The Inconvenient Truth About Cheap Food and Obesity: It's Not Farm Subsidies The Inconvenient Truth About Cheap Food and Obesity: It's Not Farm Subsidies

The Inconvenient Truth About Cheap Food and Obesity: It's Not Farm Subsidies

by Robert Paarlberg

April 6, 2011

Pop quiz: What mistaken belief about food is endorsed by both the libertarian right and the foodie left?

Answer: That farm subsidies make unhealthy foods artificially cheap.

This myth gained currency thanks to Michael Pollan’s runaway 2006 bestseller, The Omnivore’s Dilemma, which blamed America’s bad eating habits on corn and soy, made cheap and ubiquitous by farm subsidies. More recently, the Cato Institute, and even George Will, have made the same claim.

Any complaint that food prices are too low might seem bizarre today, since world grain prices hit their highest levels in 30 years in 2008 and are now back up again. Yet this did not stop columnist Mark Bittman from reminding his New York Times readers that the price we pay for corn, soy, chicken, pork, beef, and high-fructose corn syrup is “unjustifiably low” because of farm subsidies.

Nothing could be farther from the truth. Our federal farm programs are designed to supplement the income of farmers, not subsidize the production of food. Most federal farm support programs either give cash to farmers whether they grow more crops or not, or boost farm income by raising crop prices through import restrictions, market controls, or temporary land set-asides, all of which make food artificially expensive, not artificially cheap.
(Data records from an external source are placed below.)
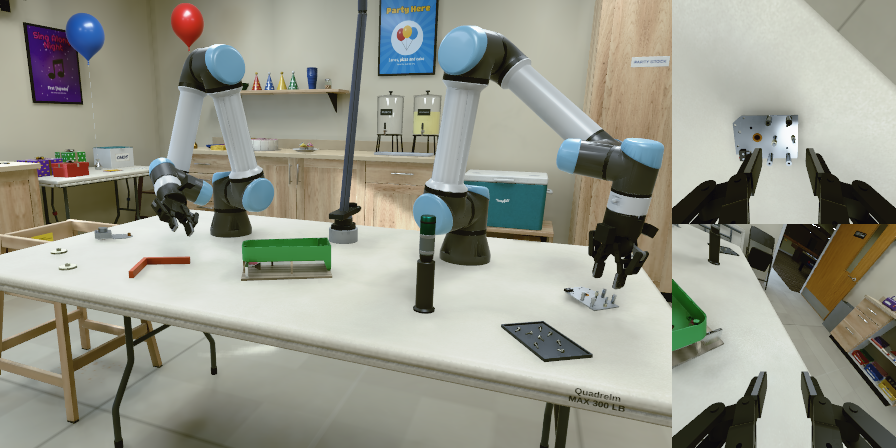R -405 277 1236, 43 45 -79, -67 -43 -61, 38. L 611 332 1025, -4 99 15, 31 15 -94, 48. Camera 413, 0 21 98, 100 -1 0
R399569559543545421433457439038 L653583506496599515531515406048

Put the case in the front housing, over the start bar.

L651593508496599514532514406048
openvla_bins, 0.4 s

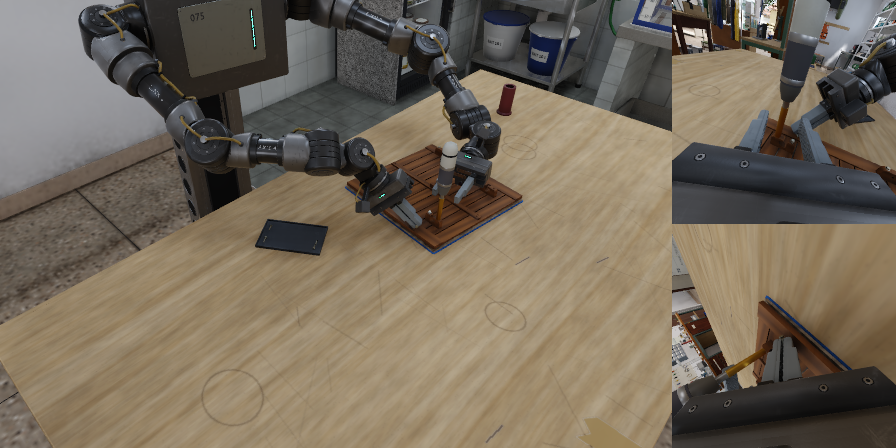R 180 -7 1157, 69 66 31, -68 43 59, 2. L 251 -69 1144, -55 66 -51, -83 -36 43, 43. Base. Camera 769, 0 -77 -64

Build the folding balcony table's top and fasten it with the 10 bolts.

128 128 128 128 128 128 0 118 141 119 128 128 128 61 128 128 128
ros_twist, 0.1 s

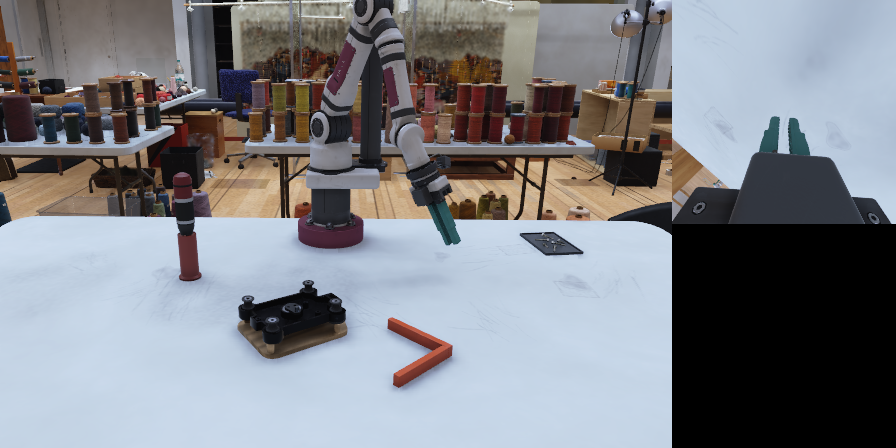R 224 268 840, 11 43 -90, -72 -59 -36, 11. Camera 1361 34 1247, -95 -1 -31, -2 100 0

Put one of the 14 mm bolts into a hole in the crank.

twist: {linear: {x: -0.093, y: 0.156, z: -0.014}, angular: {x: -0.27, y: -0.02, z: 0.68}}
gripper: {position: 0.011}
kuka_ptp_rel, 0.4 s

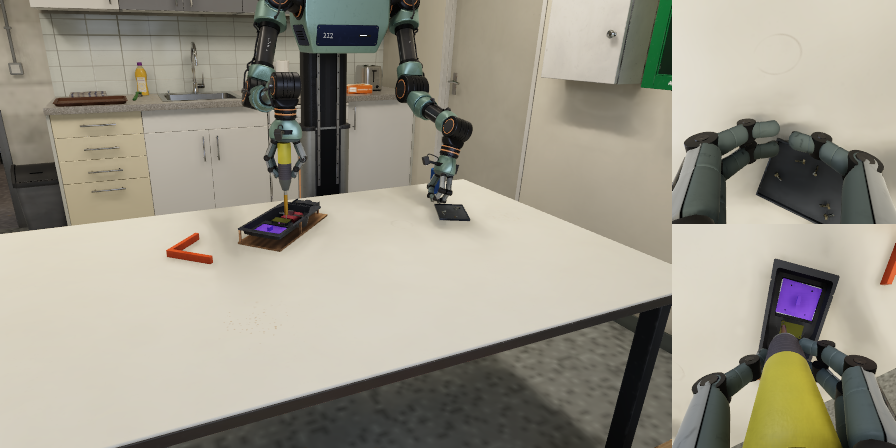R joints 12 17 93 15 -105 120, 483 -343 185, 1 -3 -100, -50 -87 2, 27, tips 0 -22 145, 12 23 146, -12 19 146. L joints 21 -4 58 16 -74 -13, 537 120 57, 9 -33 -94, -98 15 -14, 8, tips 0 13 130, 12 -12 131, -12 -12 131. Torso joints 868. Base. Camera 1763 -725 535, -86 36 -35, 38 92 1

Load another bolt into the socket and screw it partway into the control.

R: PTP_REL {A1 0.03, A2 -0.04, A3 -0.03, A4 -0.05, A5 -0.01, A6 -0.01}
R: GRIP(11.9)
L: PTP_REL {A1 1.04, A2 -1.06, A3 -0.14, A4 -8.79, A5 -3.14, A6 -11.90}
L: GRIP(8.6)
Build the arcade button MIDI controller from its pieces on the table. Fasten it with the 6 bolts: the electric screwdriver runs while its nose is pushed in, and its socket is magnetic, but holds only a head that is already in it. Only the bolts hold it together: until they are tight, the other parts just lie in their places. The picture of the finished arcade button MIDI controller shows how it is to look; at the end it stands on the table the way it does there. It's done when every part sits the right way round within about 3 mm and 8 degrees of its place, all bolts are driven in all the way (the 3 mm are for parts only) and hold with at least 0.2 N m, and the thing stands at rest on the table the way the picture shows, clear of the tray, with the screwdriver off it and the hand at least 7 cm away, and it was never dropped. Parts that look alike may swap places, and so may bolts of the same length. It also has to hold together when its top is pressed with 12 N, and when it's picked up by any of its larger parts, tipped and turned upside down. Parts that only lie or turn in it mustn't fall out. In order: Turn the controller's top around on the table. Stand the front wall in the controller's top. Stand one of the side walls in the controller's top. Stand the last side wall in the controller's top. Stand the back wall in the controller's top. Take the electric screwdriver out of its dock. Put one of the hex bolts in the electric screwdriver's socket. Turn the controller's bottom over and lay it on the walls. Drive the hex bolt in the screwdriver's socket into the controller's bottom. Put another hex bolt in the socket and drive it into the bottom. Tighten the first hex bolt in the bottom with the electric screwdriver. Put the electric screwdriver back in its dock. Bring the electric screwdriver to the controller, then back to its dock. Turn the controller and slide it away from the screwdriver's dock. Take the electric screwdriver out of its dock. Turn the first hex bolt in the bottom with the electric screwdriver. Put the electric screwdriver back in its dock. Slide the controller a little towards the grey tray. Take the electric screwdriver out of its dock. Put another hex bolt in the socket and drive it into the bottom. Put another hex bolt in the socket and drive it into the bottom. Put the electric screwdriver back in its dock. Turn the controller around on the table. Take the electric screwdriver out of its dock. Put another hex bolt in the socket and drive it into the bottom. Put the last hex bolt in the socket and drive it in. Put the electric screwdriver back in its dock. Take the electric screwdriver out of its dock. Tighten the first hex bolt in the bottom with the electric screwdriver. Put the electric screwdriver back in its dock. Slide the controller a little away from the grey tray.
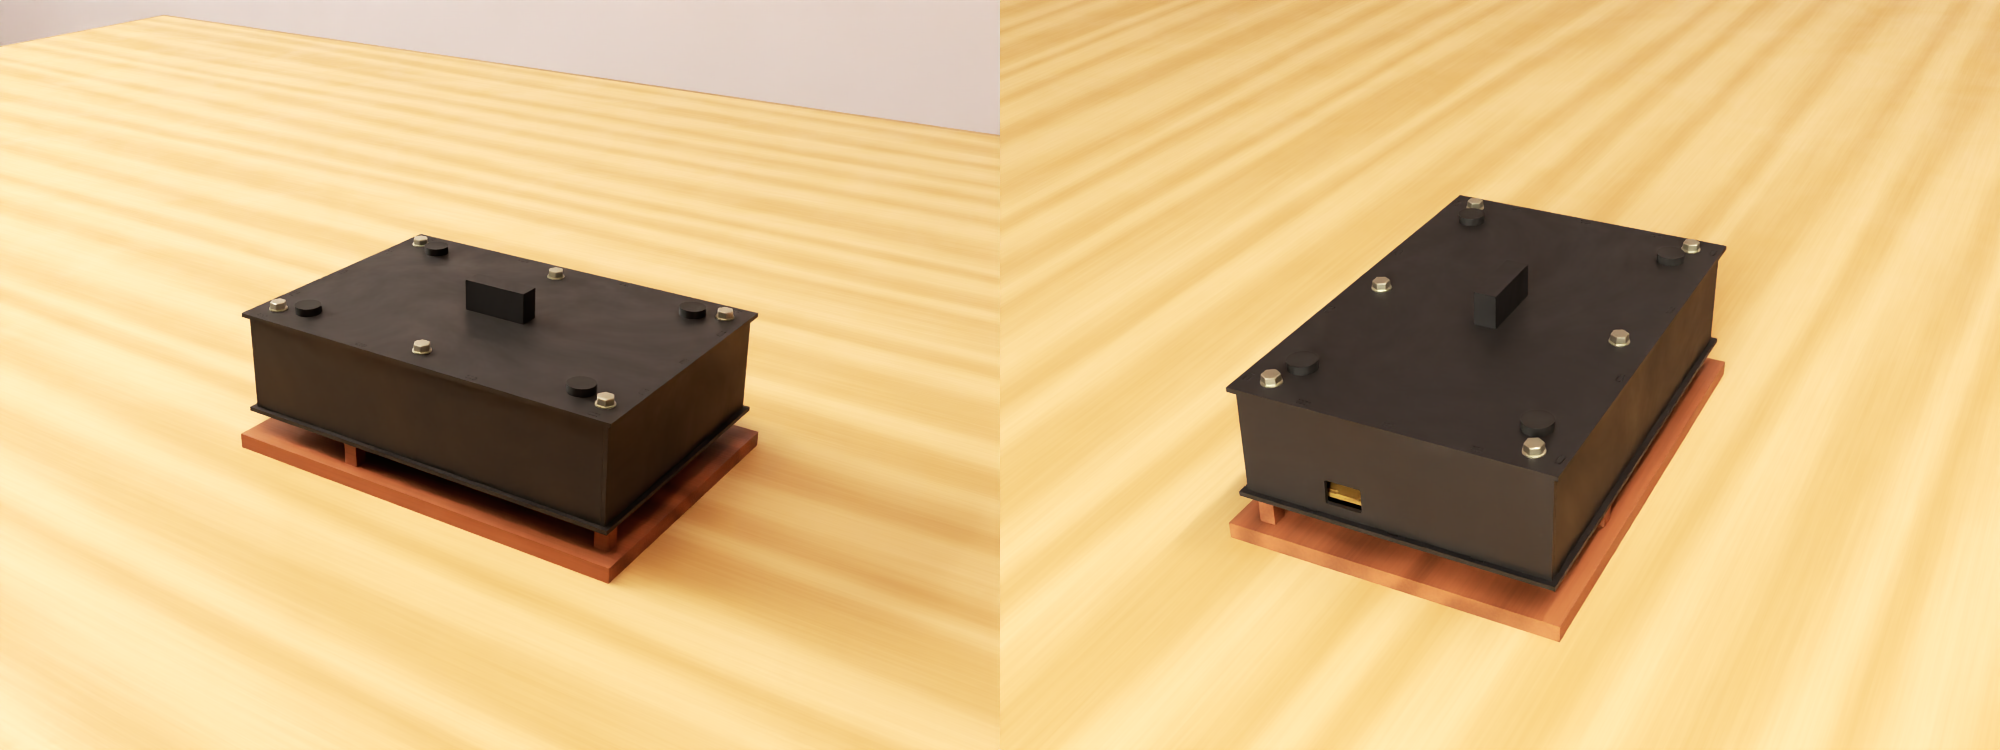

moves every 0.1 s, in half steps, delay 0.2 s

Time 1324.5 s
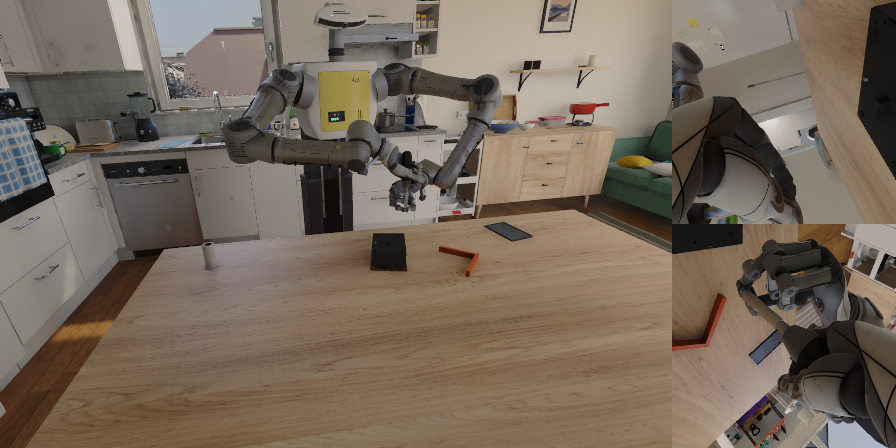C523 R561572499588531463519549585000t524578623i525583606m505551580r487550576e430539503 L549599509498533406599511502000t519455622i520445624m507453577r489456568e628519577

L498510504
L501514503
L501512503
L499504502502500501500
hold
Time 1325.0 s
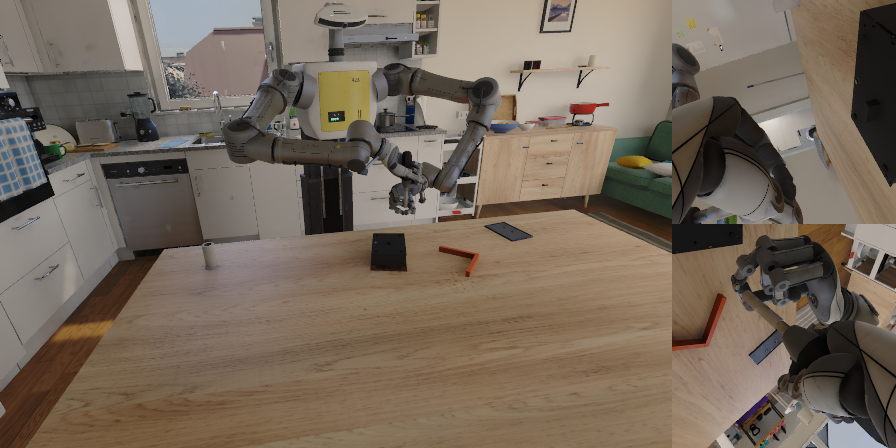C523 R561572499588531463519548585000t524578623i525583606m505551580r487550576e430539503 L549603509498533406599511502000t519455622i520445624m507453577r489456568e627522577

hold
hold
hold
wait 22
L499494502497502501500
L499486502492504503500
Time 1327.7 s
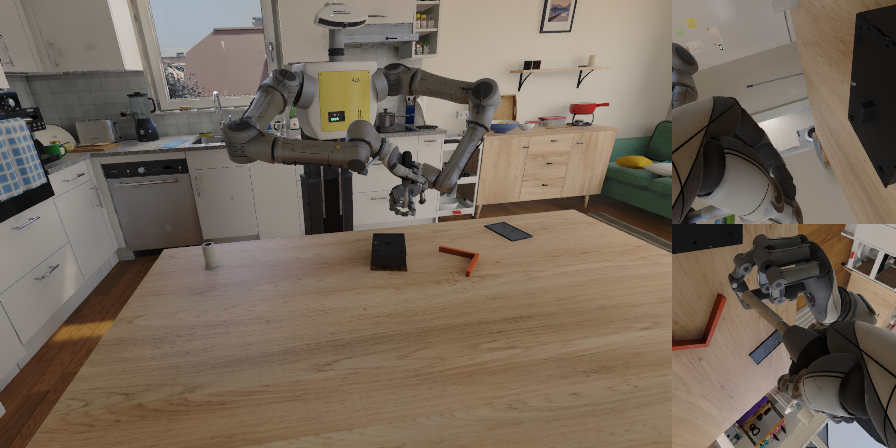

For example, the federal sugar program uses a “tariff rate quota” to restrict the entry of less expensive foreign sugar into the United States market, which drives up the consumer price of all sweeteners, including high-fructose corn syrup. If our sugar program were eliminated, the price for most sweeteners would fall by 15 percent. We also place tariff rate quotas on imports of less expensive beef from South America. Our dairy program, in addition to import tariffs, employs “marketing orders” to prevent low-cost Midwest milk from gaining market share in high-cost regions such as the Northeast, making dairy products artificially expensive, not artificially cheap. Our Conservation Reserve Program takes farmland out of production in Kansas, driving up the price of wheat.

As for the corn program, it does provide “loan deficiency payments” that encourage a small quantity of extra production when market prices are low (which they are not at present). How much extra production? In an average year, American farmers produce about 4 percent more corn due to these incentive payments, lowering the price of corn slightly. This small effect is more than offset, however,  by the federal ethanol program, which now uses mandates, tax credits, and trade restrictions to shift nearly one third of all the corn we produce into “biofuel” use, to power automobiles. This ethanol program not only makes corn for food and feed much more expensive; it also diverts land away from soybean production, driving up the price of soy. 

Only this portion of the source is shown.